Investing: Going Up?

Federal Reserve Chairman Alan Greenspan may have been sending President George Bush a message last month when the Fed chief tossed election-year etiquette aside and signaled that he might raise interest rates soon. A rate hike this year would surely slow any job recovery and hurt Bush on the campaign trail. But Greenspan hates budget deficits, and Bush has pushed the U.S.'s to a record $521 billion.

So, was it economics that prompted Greenspan to rescind his pledge to keep rates low "for a considerable period"? In so doing, he may reverse key trends in the bond and stock markets and the dollar. Or was it election-year politics--"Give me what I want, or else"? Greenspan has pulled the rate lever to political end before. In Maestro, author Bob Woodward portrays the Fed chief's decision to hold rates steady in 1993 (while inflation was rising) as tossing a bone to a young Clinton Administration, which at Greenspan's behest had set aggressive deficit-reduction goals.

"Does the Fed consider the budget in setting monetary policy?" asks Donald Straszheim, president of Straszheim Global Advisors in Santa Monica, Calif. "I sure hope so." Deficits restrain spending and push up long-term interest rates.
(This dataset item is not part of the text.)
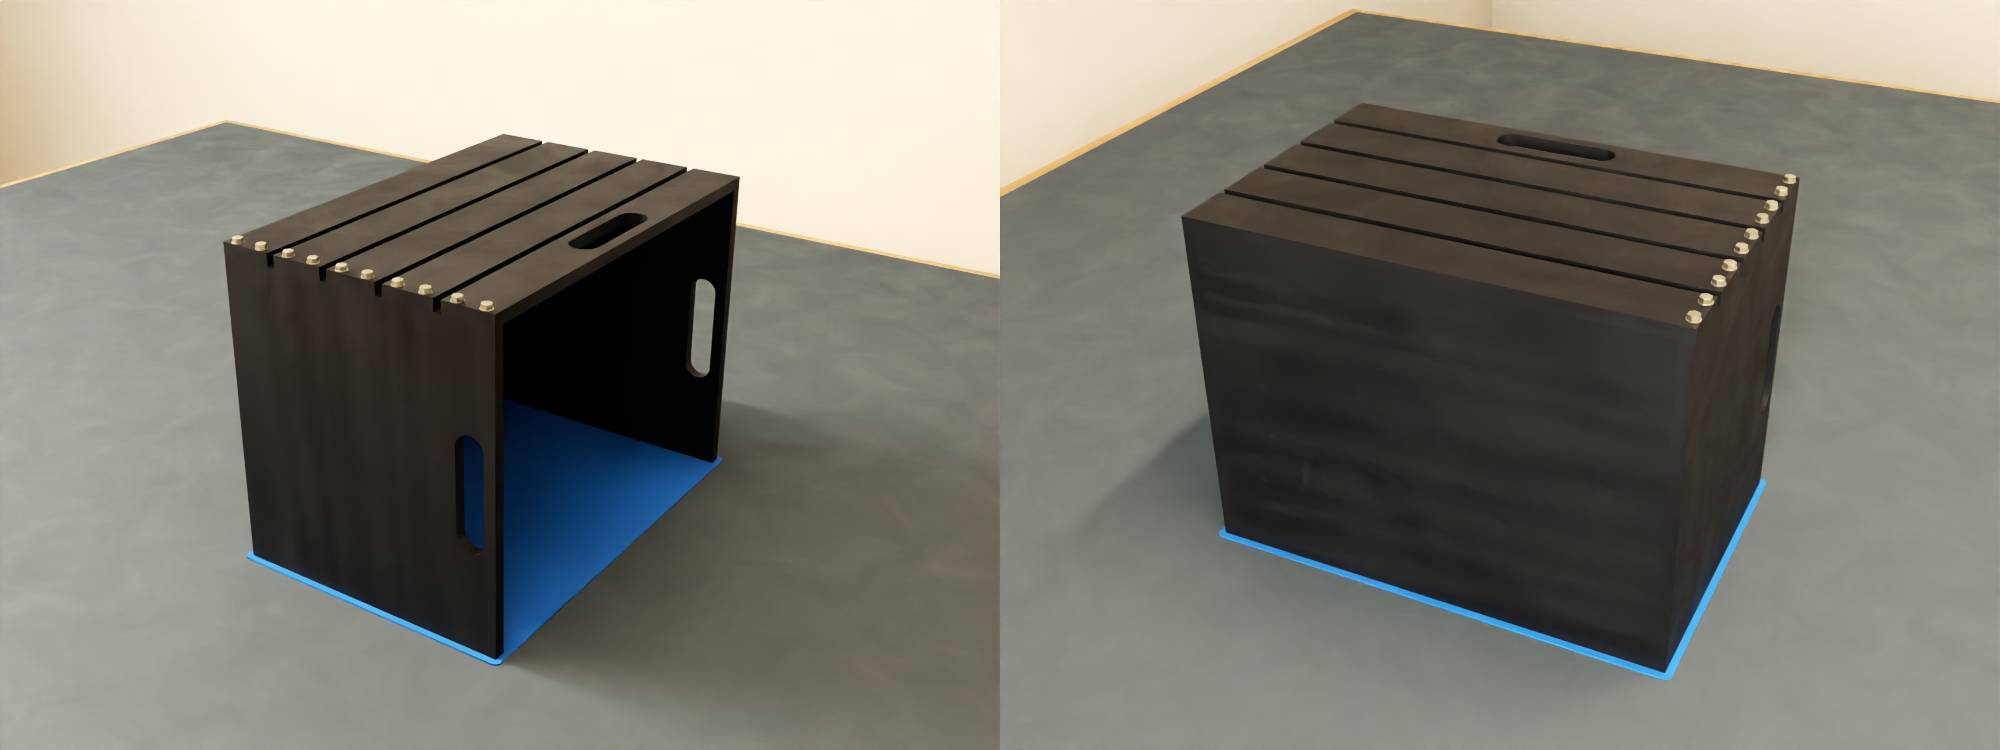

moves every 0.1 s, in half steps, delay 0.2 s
That makes them worthy of the Fed's consideration, Straszheim says. Besides, election-year etiquette, which holds that the Fed should sit on its hands during campaign season, is more myth than reality. In six of the past 10 presidential-election years, the Fed has raised rates.
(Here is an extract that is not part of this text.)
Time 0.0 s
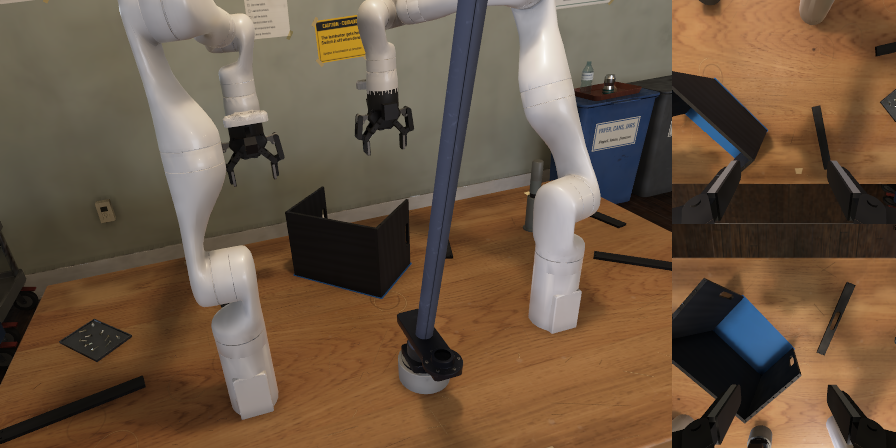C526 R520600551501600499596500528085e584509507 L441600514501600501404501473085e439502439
Which brings us to this year. Whether motivated by politics (to get Bush's attention on the deficit) or pure economics (growth is back; inflation lurks), Greenspan seems bent on raising rates sooner than expected. He backpedaled in testimony last week. But his new posture gives him room to move and leaves investors to ponder some big changes:

HIGHER LONG-TERM RATES In theory, when the Fed raises short-term rates, the bond market should be reassured that the Fed is vigilant on inflation. Bond traders, who hate inflation because it erodes the value of their fixed-interest payments, should be happy and refrain from pushing yields higher. But the reality is that traders tend to fret that the Fed is too late, that inflation is baked in. So they send yields higher (and prices lower) as compensation for the additional risk.
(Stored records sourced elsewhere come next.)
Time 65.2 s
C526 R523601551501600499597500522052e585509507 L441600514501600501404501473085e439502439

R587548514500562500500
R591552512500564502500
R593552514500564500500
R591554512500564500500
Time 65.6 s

This is no time to own a lot of Treasury bonds, unless they're the inflation-protected variety, known as TIPs. Corporate bonds are similarly vulnerable. That includes junk bonds, which often resist forces that push up other bond yields. But yields on junk have fallen so low in the past 12 months that they would probably rise as well, saddling investors with losses or disappointing gains.